Unlike C++, you can declare a string using any of the three quotes: "doublequotes", 'singlequotes', or `backticks` (on your keyboard beneath tilde ~)
However, newlines like \n ONLY work inside backticks, an odd peculiarity of the assembler we use (nasm).

Note we manually added ,0 after the string to insert a zero byte to terminate the string.

If you forget to terminate the string, puts can print neat garbage after the string until it hits a 0.
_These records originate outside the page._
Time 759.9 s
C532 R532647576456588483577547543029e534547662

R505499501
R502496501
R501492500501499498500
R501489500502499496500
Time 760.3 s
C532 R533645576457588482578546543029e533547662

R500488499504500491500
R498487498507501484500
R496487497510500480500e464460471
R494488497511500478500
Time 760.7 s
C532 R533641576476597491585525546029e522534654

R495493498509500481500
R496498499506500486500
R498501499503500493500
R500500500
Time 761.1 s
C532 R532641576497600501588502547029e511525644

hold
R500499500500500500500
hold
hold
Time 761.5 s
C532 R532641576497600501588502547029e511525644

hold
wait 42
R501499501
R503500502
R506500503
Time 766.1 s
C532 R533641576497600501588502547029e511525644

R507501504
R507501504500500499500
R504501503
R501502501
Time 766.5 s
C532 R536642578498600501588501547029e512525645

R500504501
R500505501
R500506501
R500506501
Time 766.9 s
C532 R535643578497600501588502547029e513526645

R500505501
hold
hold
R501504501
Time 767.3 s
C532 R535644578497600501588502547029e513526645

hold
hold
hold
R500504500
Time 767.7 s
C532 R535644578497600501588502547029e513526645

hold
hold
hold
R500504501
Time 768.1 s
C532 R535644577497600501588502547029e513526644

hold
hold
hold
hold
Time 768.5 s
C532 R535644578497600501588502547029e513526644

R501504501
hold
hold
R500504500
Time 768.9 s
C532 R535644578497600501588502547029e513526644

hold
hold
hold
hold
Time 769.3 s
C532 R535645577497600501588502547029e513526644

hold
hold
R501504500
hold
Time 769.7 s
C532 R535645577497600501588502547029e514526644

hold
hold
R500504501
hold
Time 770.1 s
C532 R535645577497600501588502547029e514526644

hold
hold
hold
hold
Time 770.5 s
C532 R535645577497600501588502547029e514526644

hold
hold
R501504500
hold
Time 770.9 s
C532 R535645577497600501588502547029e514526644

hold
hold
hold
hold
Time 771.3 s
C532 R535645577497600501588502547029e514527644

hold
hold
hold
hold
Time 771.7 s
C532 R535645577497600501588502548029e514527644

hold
Point at this memory using a jump label, just like we were going to jmp to the string.

Here's an example:

mov rdi, theString ; rdi points to our string
extern puts  ; declare the function
call puts    ; call it
ret

theString:    ; label, just like for jumping
	db `Yo!`,0  ; data bytes for string (don't forget nul!)

(Try this in NetRun now!)

In assembly, there's no obvious way to tell the difference between a label designed for a jump instruction (a block of code), a label designed for a call instruction (a function), a label designed as a pointer (like a string), or many other uses--it's just a pointer!

Strings as Arrays

There's a classic terse C idiom for walking a string, by incrementing a char * to walk down through the bytes until you hit the zero byte at the end:

    while (*p++!=0) { /* do something to *p   */ }

If you unpack this a bit, you find:

p points to the first char in the string.
*p is the first char in the string.
p++ adds 1 to the pointer, moving to the next char in the string.
*p++ extracts the first char, and moves the pointer down.
*p++!=0 checks if the first char is zero (the end of the string), and moves the pointer down

Here's a typical example, in C:

char s[]="string";   // declare a string
char *p=s;           // point to the start
while (*p++!=0) if (*p=='i') *p='a';  // replace i with a
puts(s);

(Try this in NetRun now!)

Here's a similar pointer-walking trick, in assembly:

mov rdi,stringStart
again:
	add rdi,1 ; move pointer down the string
	cmp BYTE[rdi],'a' ; did we hit the letter 'a'?
	jne again  ; if not, keep looking

extern puts
call puts
ret

stringStart:
	db 'this is a great string',0

(Try this in NetRun now!)

(We'll see how to declare modifiable strings later.)